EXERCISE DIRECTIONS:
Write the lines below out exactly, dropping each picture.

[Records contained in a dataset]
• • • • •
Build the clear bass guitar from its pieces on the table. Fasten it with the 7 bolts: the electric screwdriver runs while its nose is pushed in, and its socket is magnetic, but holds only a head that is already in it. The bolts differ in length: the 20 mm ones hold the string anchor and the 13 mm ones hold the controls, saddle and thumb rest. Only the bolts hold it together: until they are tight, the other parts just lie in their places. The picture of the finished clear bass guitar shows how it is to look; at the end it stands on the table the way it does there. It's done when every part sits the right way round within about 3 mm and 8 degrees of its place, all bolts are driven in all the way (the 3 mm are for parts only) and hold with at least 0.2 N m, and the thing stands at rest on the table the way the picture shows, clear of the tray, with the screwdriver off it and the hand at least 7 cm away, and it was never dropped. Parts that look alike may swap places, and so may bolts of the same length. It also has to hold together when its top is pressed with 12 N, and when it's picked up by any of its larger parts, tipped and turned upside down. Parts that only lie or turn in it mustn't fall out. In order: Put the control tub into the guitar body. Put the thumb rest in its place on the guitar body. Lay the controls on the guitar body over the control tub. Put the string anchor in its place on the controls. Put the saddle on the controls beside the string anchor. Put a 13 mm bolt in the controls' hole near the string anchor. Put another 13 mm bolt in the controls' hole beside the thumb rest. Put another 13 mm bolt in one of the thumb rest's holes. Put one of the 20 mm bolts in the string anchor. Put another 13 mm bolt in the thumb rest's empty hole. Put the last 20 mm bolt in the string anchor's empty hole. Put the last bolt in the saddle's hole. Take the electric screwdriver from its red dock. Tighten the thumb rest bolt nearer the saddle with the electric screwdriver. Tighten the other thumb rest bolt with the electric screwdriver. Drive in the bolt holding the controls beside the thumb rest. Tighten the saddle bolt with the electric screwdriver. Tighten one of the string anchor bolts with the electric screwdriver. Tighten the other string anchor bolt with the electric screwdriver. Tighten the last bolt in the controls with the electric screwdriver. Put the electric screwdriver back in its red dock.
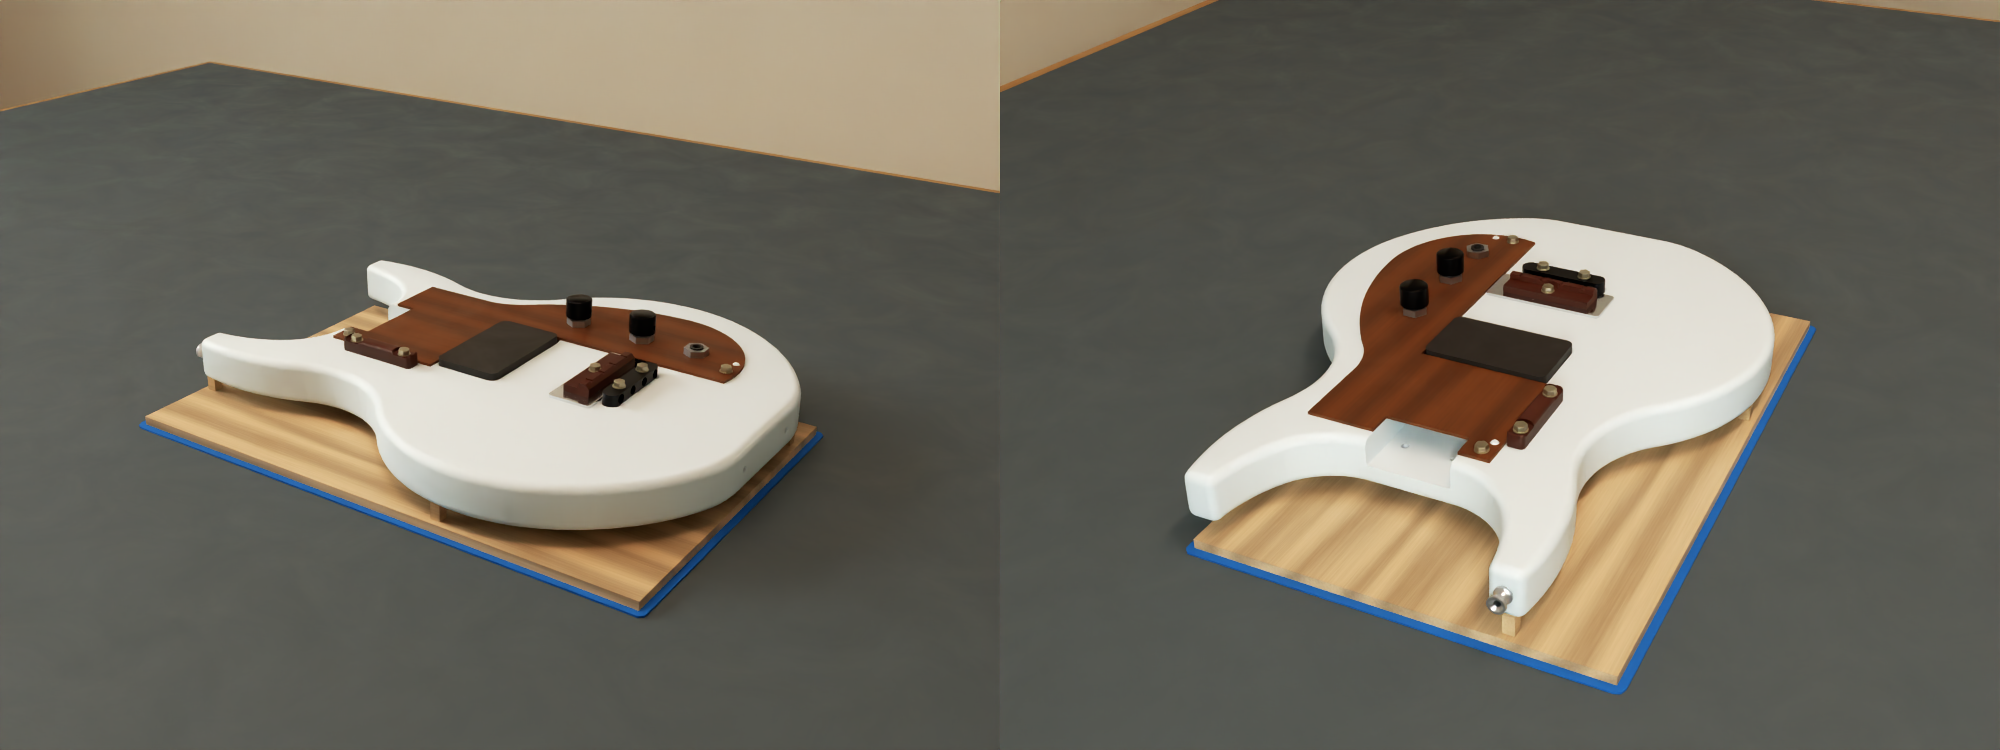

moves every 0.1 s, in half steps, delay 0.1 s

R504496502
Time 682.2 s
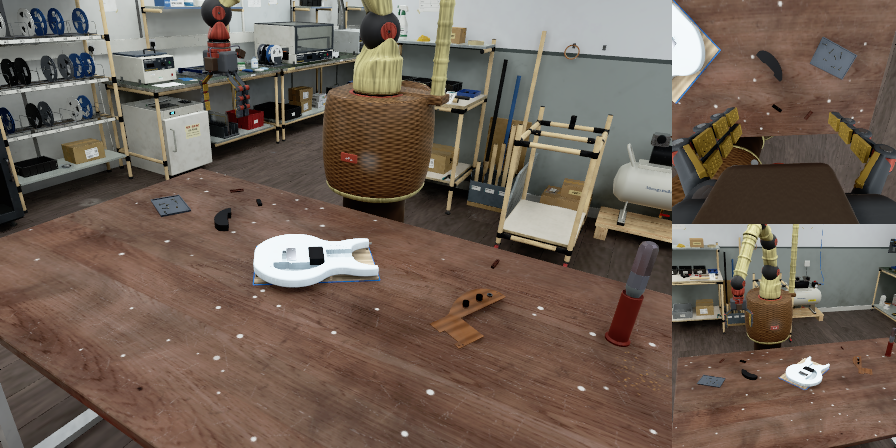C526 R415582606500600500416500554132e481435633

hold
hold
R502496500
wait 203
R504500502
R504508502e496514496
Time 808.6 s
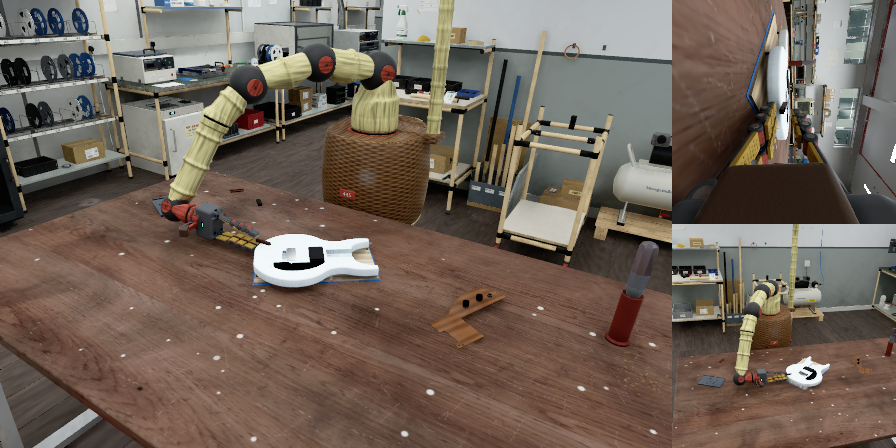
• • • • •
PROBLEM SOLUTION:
Build the clear bass guitar from its pieces on the table. Fasten it with the 7 bolts: the electric screwdriver runs while its nose is pushed in, and its socket is magnetic, but holds only a head that is already in it. The bolts differ in length: the 20 mm ones hold the string anchor and the 13 mm ones hold the controls, saddle and thumb rest. Only the bolts hold it together: until they are tight, the other parts just lie in their places. The picture of the finished clear bass guitar shows how it is to look; at the end it stands on the table the way it does there. It's done when every part sits the right way round within about 3 mm and 8 degrees of its place, all bolts are driven in all the way (the 3 mm are for parts only) and hold with at least 0.2 N m, and the thing stands at rest on the table the way the picture shows, clear of the tray, with the screwdriver off it and the hand at least 7 cm away, and it was never dropped. Parts that look alike may swap places, and so may bolts of the same length. It also has to hold together when its top is pressed with 12 N, and when it's picked up by any of its larger parts, tipped and turned upside down. Parts that only lie or turn in it mustn't fall out. In order: Put the control tub into the guitar body. Put the thumb rest in its place on the guitar body. Lay the controls on the guitar body over the control tub. Put the string anchor in its place on the controls. Put the saddle on the controls beside the string anchor. Put a 13 mm bolt in the controls' hole near the string anchor. Put another 13 mm bolt in the controls' hole beside the thumb rest. Put another 13 mm bolt in one of the thumb rest's holes. Put one of the 20 mm bolts in the string anchor. Put another 13 mm bolt in the thumb rest's empty hole. Put the last 20 mm bolt in the string anchor's empty hole. Put the last bolt in the saddle's hole. Take the electric screwdriver from its red dock. Tighten the thumb rest bolt nearer the saddle with the electric screwdriver. Tighten the other thumb rest bolt with the electric screwdriver. Drive in the bolt holding the controls beside the thumb rest. Tighten the saddle bolt with the electric screwdriver. Tighten one of the string anchor bolts with the electric screwdriver. Tighten the other string anchor bolt with the electric screwdriver. Tighten the last bolt in the controls with the electric screwdriver. Put the electric screwdriver back in its red dock.

moves every 0.1 s, in half steps, delay 0.1 s

R504496502
Time 682.2 s
C526 R415582606500600500416500554132e481435633

hold
hold
R502496500
wait 203
R504500502
R504508502e496514496
Time 808.6 s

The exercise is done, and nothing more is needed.